Há duas semanas a Anvisa cobrou das farmacêuticas informações sobre as drogas que fazem parte do ‘kit intubação’, e a Folha dá uma ideia do drama. Ao todo, há risco de falta de 22 medicamentos.

Para o anestésico midazolam, por exemplo, há um estoque de apenas 3,2 milhões de unidades, uma quantidade menor do que a média mensal vendida pelas empresas entre agosto e fevereiro. O besilato de atracúrio – um bloqueador muscular usado para evitar problemas na respiração mecânica – teve em média 657 mil doses vendidas por mês, mas agora só restam 333 mil.

A Frente Nacional de Prefeitos enviou um ofício ao presidente Jair Bolsonaro pedindo providências.

Já o Fórum de Governadores do Nordeste escreveu ontem uma carta a Eduardo Pazuello informando que a míngua nos estoques já acontece em pelo menos 18 estados do país. Em dez deles, na última semana houve falta ou baixa cobertura do kit. No Hospital Paraná, em Maringá (PR), o estoque de bloqueadores neuromusculares terminou na terça-feira.

“Ninguém morreu por isso, mas atrapalha muito o tratamento. Dificulta sincronizar o paciente com o respirador, a ventilação mecânica fica prejudicada”, disse um médico da unidade ao Estadão. 

O grupo de governadores pede que o governo federal determine compras emergenciais, a redução dos preços (que hoje estão 75% mais caros que em março de 2020) e o adiamento, por 60 dias, de cirurgias não emergenciais. 

Ao mesmo tempo, a Associação Médica Brasileira e entidades que representam planos de saúde e hospitais privados se reuniram com a Anvisa para discutir o problema. Sua demanda é a de que a agência se articule com a indústria nacional para aumentar a produção, ao mesmo tempo em que facilite a importação. A Anvisa ainda não detalhou quais medidas serão tomadas.

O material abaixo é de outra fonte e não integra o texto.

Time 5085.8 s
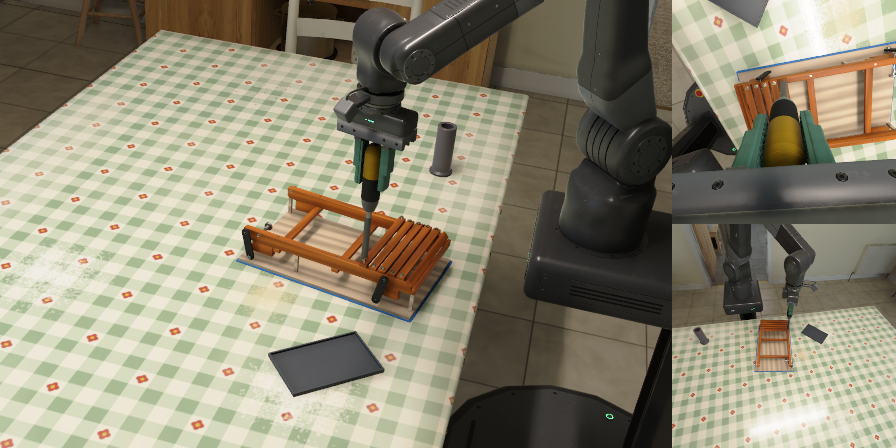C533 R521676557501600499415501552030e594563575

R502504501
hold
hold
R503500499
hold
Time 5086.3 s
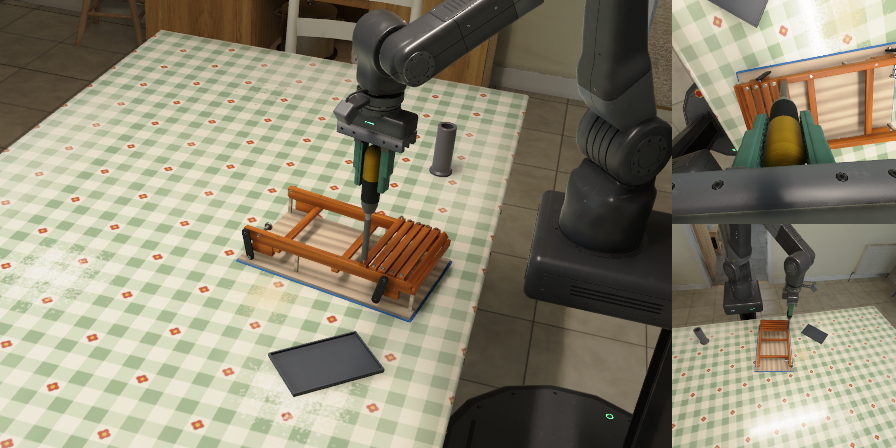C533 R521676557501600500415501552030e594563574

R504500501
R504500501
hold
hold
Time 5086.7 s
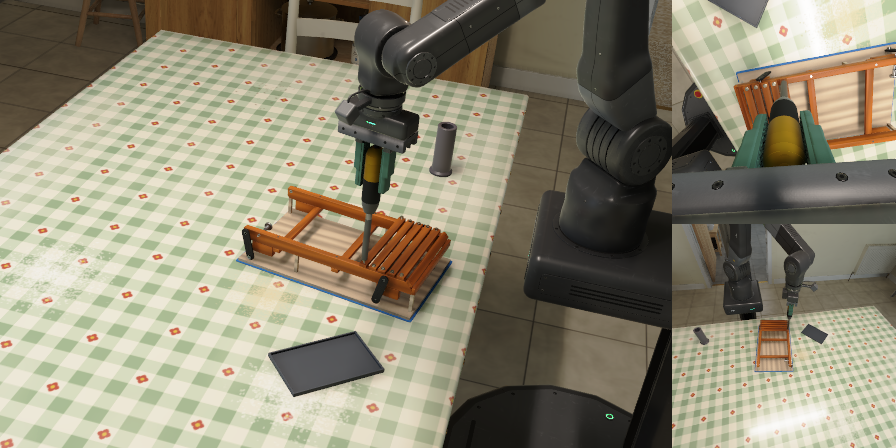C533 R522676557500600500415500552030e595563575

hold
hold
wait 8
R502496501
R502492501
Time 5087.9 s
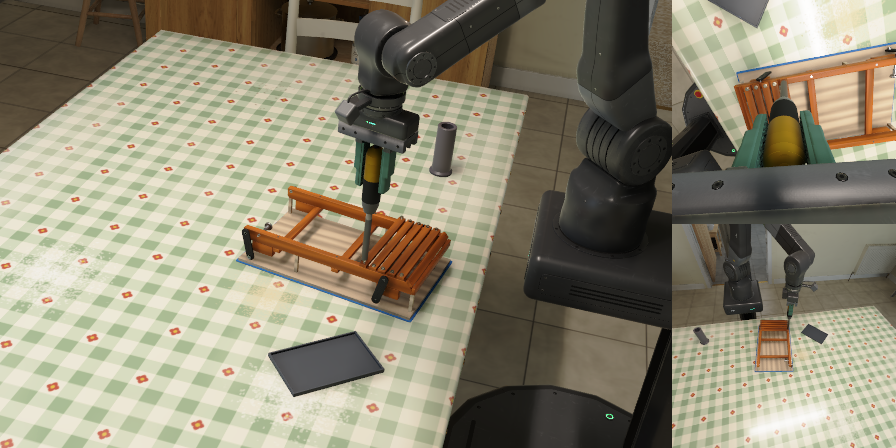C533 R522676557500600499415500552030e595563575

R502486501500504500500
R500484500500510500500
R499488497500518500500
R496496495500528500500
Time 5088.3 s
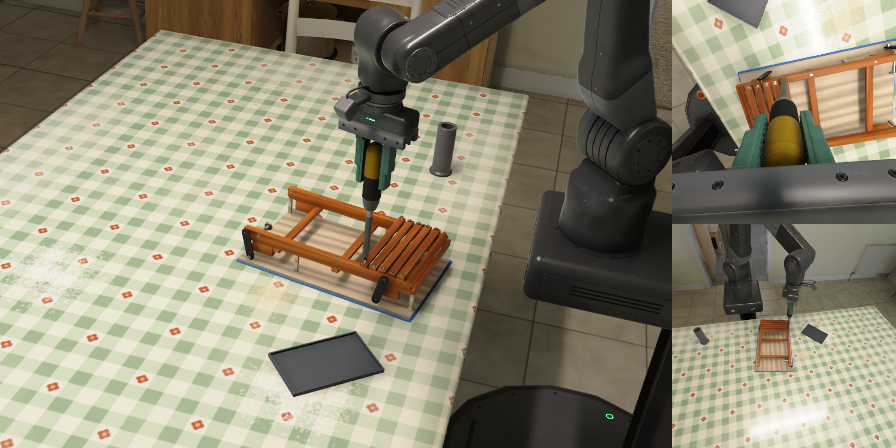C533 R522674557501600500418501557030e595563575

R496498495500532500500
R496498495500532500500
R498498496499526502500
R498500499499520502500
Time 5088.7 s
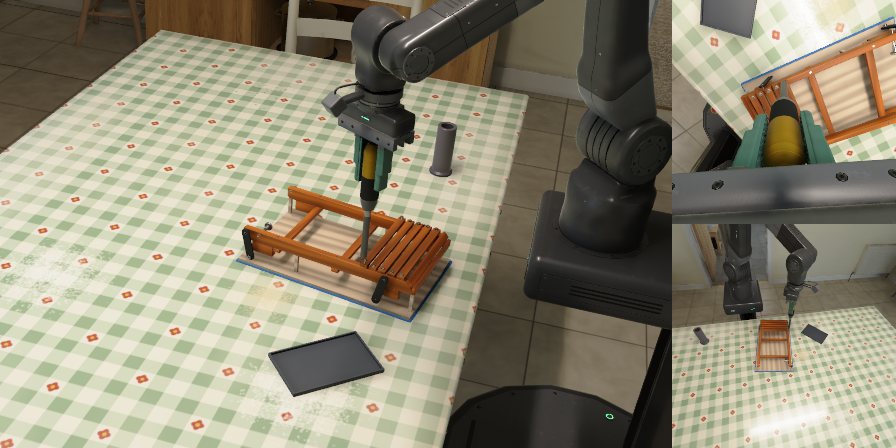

No entanto, o sanitarista e ex-diretor do órgão Gonzalo Vecina disse à Folha que a agência não tem todos os instrumentos necessários para dar conta da crise. De acordo com ele, caberia ao Ministério da Saúde “coordenar os estoques e ‘cogerenciar’ as vendas de medicamentos junto com a indústria para evitar o desabastecimento”. 

E o Ministério? Avisado, está. Mas ainda não apresentou nenhuma saída duradoura. A pasta disse ter requisitado esta semana 665,5 mil unidades de medicamentos usados em UTIs, que, segundo seus cálculos, supririam a demanda do SUS por 15 dias.

Contudo, em comparação com as médias de vendas das drogas que mencionamos acima, o quantitativo é claramente menor. Não ficou claro quais remédios a pasta requisitou, e não há detalhes sobre a distribuição entre os estados.

Conforme a apuração do Valor, nos bastidores da Anvisa a falta de gestão do Ministério é apontada como a origem do problema. Os fabricantes também reclamam. De acordo com eles, as falhas da pasta atrapalham o processo de compra e distribuição, porque a desarticulação prejudica seu planejamento.

A bancada do PSOL na Câmara acionou a PGR e a Defensoria Nacional dos Direitos Humanos solicitando que se cobre do governo federal a aquisição das drogas. E o senador Humberto Costa (PT-PE) pediu ao MPF que tome medidas para evitar um drama semelhante ao da falta de oxigênio em Manaus.